In preda alle forze rivoluzionarie e agli sconvolgimenti che precedono la guerra civile, la piantagione della famiglia Ackerly è coinvolta in un frenetico clima di violenza, crudeltà e odio.

È in questa cornice che viene messa in mostra la brutale realtà della schiavitù; uomini e donne venduti all'asta, giovani ragazze costrette a soddisfare i più perversi desideri del loro padrone, schiavi torturati fino a far rimanere loro un unico istinto: quello di vendicarsi…e per farlo saranno costretti a uccidere.

E le passioni palpitanti che legano il padrone allo schiavo e lo schiavo al padrone con la stessa intensità.
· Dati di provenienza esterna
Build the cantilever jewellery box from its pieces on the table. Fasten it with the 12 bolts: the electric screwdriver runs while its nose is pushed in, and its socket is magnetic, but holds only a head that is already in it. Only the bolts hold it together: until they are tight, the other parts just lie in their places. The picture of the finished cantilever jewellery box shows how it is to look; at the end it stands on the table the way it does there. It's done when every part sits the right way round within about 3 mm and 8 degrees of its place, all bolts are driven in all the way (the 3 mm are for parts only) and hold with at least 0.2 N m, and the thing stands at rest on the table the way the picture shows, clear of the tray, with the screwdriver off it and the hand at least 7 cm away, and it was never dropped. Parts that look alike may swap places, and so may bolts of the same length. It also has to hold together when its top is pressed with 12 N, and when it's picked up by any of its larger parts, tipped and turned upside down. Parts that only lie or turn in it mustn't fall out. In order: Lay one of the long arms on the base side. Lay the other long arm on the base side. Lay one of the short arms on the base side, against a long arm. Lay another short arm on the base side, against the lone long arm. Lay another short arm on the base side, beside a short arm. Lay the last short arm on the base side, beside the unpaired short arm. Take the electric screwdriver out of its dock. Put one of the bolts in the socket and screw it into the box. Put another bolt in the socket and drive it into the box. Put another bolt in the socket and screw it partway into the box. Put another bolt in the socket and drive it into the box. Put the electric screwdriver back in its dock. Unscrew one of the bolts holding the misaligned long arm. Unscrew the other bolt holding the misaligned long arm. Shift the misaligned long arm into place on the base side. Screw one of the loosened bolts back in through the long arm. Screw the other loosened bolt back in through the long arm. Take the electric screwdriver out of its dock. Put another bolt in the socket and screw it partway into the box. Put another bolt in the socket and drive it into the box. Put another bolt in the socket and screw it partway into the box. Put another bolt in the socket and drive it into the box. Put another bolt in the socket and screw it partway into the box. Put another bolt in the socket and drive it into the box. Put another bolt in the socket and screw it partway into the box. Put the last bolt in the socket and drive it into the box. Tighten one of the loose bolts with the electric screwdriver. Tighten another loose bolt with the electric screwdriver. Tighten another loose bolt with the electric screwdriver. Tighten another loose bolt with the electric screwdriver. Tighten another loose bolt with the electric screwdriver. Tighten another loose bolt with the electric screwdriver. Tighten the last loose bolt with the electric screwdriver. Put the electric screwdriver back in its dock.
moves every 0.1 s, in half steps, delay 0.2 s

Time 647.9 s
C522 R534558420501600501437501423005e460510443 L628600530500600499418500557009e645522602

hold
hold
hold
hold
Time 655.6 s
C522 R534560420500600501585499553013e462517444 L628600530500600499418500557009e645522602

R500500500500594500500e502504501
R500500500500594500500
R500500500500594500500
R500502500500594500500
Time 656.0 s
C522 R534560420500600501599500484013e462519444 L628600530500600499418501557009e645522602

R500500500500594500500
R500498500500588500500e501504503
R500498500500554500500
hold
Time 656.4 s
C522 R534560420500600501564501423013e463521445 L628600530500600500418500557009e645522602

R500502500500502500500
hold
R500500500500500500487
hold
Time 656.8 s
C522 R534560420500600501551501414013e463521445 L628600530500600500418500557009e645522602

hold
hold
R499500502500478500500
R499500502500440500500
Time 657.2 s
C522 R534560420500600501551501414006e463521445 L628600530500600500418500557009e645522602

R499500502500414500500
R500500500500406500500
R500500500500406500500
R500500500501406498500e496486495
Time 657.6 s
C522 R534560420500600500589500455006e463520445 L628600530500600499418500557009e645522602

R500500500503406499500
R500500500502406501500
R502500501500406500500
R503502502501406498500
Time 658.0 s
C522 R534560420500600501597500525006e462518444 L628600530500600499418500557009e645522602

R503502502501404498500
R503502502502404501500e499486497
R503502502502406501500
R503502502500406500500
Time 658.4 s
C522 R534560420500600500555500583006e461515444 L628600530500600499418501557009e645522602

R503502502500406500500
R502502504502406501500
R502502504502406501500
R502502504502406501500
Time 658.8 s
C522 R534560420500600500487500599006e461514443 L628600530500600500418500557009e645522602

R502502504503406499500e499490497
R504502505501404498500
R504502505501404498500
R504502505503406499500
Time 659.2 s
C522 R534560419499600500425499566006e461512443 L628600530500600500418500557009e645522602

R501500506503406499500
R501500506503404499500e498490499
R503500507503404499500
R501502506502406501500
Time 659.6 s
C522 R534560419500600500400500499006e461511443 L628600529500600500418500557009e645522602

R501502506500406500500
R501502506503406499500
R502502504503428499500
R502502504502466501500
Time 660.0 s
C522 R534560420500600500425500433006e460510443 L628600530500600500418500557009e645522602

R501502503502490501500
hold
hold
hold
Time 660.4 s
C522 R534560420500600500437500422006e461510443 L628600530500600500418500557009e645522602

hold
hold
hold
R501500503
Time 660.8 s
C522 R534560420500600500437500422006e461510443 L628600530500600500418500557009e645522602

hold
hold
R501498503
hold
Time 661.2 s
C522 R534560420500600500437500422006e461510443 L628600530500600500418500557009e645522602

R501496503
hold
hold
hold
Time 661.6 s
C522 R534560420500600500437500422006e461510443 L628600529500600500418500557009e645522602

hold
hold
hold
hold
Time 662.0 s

Delia: moglie e madre devota, senza alcun diritto se non quelli di uno schiavo, sarà separata dal figlio per un incidente crudele e costretta a scappare dal marito per sfuggire alle voglie perverse del padrone.

Jud: il marito di Delia. La ama con tutta la pienezza del suo essere e per lei rischierà la vita. Ma dovrà fare i conti con le voglie di una nobile benestante della piantagione, cui non potrà dire di no per paura di essere ucciso.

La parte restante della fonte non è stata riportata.